Do you have *any* idea how much of the country now has _usage-based_billing_ for *LOCAL* calls as well as for 'long-distance' calls?
Hint: in terms of 'number of lines', the figure is in the 70-80% range.
[[ remainder of argument based on false premise removed ]]The issue is the length of time, _PER_CALL_PLACED_, that the appropriate 'digit decoding' gear has to be attached to the customer circuit. The shorter that time-period, the fewer instances of such gear it takes to handle a given call volume, and the *lower* the 'cost' of handling each call becomes.
This applies whether the decoding gear is outboard hardware, or a 'polling' pure software routine.
FALSE TO FACT.
How long does it take, on average, to 'pulse dial' a 7 digit number? How long does it take, on average, to 'tone dial' a 7 digit number?
(the ratio of those numbers -- over 400%(!!) for manually-dialed calls -- shows how wasteful it is to use pulse dialing. include 'machine-dialed' calls, e.g. dial-out modems, fax machines, etc. and it is over _1000%_)
How long does it take, on average, to 'dial' a 7 digit number? How long does it take, on average, to 'dial' a 10 digit number? [use the same form of dialing -- tone *OR* pulse -- for both timings]
(the ratio of those numbers -- about 42%, regardless of the dialing method used -- shows how "wasteful" it is to use 10-digit dialing when it is not required. )
Thus, pulse-dial over tone dial is some 400+% more expensive in digit-decoder resource time requirement, while 10-digit dialing is only about about 42% more than 7-digit dialing. Thus, 10-digit vs 7-digit dialing is about _one-tenth_ the extra overhead of pulse vs tone.
FALSE TO FACT.
The primary motivation for 10-digit dialing was to provide "parity of service" between numbers in the 'pre-existing' areacode and the new one. For businesses, this 'parity' _is_ a *BIG*DEAL* -- it has a large impact on "retaining" customers.
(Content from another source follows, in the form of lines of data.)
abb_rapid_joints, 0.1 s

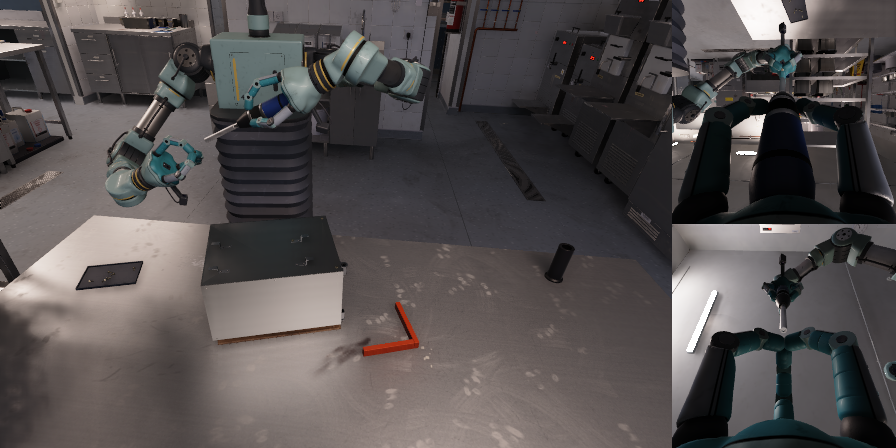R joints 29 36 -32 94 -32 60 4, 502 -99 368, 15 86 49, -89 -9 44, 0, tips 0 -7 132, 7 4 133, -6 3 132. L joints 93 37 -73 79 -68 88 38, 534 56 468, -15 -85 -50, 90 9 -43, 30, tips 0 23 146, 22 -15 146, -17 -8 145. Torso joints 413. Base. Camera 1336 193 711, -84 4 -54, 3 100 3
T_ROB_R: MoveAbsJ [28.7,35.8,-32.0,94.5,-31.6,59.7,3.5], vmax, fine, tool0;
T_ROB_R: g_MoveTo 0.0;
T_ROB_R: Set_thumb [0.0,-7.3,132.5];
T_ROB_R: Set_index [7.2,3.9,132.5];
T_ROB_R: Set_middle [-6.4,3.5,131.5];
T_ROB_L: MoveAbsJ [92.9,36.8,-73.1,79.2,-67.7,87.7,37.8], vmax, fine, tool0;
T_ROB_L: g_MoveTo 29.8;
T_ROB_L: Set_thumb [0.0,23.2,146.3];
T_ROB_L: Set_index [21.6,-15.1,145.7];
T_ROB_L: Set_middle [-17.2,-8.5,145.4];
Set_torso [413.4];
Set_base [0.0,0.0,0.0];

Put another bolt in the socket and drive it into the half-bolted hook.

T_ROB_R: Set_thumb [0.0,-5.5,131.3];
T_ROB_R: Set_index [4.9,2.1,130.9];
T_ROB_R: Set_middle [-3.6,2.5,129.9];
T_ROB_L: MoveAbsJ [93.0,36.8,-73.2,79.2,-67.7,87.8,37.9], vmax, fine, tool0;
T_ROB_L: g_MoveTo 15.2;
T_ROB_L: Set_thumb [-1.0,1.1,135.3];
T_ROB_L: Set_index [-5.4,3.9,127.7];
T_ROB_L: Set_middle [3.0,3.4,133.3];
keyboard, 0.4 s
The 'people who pay the bills', i.e. the cusomters of the phone company, raised a big stink about (in the case of overlay codes) people _within_ the same geographic area getting a 'new' number and having to dial differently to reach them at their 'old' number. Suppose a competitor opened a new office in the area, and got "their" number in the new areacode; just dialing the 'local' (7-digit) number in the same geograph area got you different companies, depending on which number you were calling from. *NOT*GOOD* from a business standpoint. Either you give the company all "their" numbers in the new area-code -- almost totally defeating the purpose of adding a new areacode; or you have to make everybody dial the same way to reach anybody/anything within the area.
The only alternative to an areacode overlay is an areacode "split" -- which only makes -half- the people change their dialing pattern. Why should the half (that stayed in the old AC) get better treatment than those who were 'forced' into the new one? Plus the fact that the -next- time you split, you similarly inconvenience half the people in the (original) half that is currently being split.
"Assume" 1 call in 10 is mis-dialed -- reality is more like 1:200-1:500, or less, but assume 1:10 for the sake of argument.
That boosts the penalty for 10-digit vs 7-digit dialing (within the same method) from 42% to just over 46%, vs. the 400+% penalty for pulse dialing over tone.
Wow, the 'pulse penalty' is greater than the '10-digit penalty' by only a factor of 9:1 instead of 10:1.
Factor in the share of calls that are placed by various kinds of 'auto-dial' equipment (which use short tones, and minimal inter-digit spacing) -- things like modems, fax machine, push-button speed-dialers, etc. -- and the advantage ("on average") of DTMF over pulse dialing is up in the 7-800% range. (Auto- mation can speed up DTMF dialing more than it is possible to speed up pulse dialing.